If you know this phrase or have heard it before, you have one guy to thank – a rapper by the name Zlatan Ibile. He says it to announce himself on a song, to end verses, and pretty much anytime he wants, like on his hit single with Burna Boy, “Killin Dem”.
Thanks to Zlatan, this phrase is becoming so common that it’s now taken for slang.
For all we know, it’s also completely meaningless.
As early as March 2018, music magazine Vibe.ng tried to provide some clarity. In an interview, they asked Zlatan what “Kapaichumarimarichopaco” means.
Our man with the green hair dye responded, “It is a spiritual language and can mean whatever you want it to mean.”
Errm, that’s not really how it works, Zlatan.
Later in the year, Trace, the French music channel, decided to do it for the culture. But just when we thought he was about to answer one of humanity’s biggest questions, Zlatan’s responded: “It means CASA BLANCA DE KATAMA TOFIA”.
Hold my hands, my gee. Do you feel that slight vibration in your brain? Are your eyes suggesting they want to weep against your best efforts? That’s what intense confusion feels like.
We still don’t know what Zlatan’s favourite slang means. But that hasn’t stopped anyone from saying it, or my editor, Fu’ad, from plastering it on the walls of his new apartment and praying to a statue of Zlatan while performing his physically-challenged Zanku.
But let’s be honest, does anyone really care what it means? Or better still, do we really want to know?
Slang is good. I can’t even begin to run through the reasons. For a start, it gives attitude to language.
Slang makes its speakers feel special like they’re part of some elite group where you have to speak in “Alaye” and “Kurombe” to collect your ID card.
But the thing is most slang is inspired by reality and as you probably know, Nigerian reality is an endless episode of Ridiculousness.
Take the slang, “Gbe Body E” for instance.
Most people use it to elicit some form of excitement or get people moving. You’ll hear it at parties when someone busts out a mean Zanku, or some wealthy bottle popper shows up.
Which is weird because the slang supposedly began in brothels in Mushin and Agege. The story goes that err, sex workers and strippers would tell their exhausted patrons to gbe body (carry their bodies) after they had been worn out by exercise.
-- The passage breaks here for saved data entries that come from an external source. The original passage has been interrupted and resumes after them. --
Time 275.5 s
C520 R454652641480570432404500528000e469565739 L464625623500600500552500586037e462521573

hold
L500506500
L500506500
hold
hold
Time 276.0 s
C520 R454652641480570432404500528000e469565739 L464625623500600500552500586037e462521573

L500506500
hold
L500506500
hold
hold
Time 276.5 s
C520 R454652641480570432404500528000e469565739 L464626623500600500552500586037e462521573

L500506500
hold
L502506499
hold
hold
It’s like going to the gym and your trainer works you the hell out. Then just as you break your ankle, he looks at your body on the ground and tells you to crawl home with the weights on your back.
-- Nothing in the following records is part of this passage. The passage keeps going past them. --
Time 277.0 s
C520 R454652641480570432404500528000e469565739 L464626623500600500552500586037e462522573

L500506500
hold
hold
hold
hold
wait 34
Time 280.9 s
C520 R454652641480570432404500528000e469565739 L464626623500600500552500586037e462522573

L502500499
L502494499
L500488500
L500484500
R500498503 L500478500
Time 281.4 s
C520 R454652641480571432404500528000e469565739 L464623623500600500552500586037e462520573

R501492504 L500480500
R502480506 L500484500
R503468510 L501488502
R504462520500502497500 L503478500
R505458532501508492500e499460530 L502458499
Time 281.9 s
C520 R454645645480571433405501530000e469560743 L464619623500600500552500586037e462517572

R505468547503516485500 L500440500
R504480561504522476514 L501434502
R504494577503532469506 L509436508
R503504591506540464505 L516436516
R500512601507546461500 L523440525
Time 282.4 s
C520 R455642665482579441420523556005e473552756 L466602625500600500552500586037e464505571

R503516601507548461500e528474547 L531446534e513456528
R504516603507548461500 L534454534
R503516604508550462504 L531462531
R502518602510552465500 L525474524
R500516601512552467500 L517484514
One of my personal favourites is Ajebutter.
Everyone knows it refers to kids born with a silver spoon, right?
The literal meaning though is ‘someone who eats butter’. Join me as I try to understand why anyone thinks eating butter, which I assume people only do because there’s bread at home and payday is exactly 23 days away, is a symbol of wealth.
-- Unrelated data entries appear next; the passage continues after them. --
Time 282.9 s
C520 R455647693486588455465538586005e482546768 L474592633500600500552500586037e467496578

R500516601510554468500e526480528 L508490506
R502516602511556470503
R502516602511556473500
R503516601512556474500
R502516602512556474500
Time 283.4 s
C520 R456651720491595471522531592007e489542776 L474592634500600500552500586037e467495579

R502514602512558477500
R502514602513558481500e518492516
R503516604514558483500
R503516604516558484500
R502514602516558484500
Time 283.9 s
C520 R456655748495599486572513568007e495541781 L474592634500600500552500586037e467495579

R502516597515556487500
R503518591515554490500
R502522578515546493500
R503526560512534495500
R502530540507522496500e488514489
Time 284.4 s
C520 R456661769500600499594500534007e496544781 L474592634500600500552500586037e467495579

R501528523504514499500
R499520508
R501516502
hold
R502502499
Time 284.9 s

What does all of this mean?
Most Nigerian slang comes from street culture, a way of life that is challenging and absurd.
It’s not fancy but street culture is what most Nigerians experience on their day to day. Nothing captures our collective reality quite like the slangs that rise out of Karu, Agege or Upper Sakponba.
So the next time you tell the alaye (young man) manning your danfo (commercial bus) to give you your waso (50 naira) change, remember you’re spreading tiny bits of Nigerian ridiculousness in the air. You should be proud.
Oh. And Zlatan’s ‘Kapaichumarimarichopaco’ comes from a popular late-2000s skit where a young man desperate for quick, easy money was beaten by two conmen pretending to be native spiritualists.
What could be more ridiculous than that?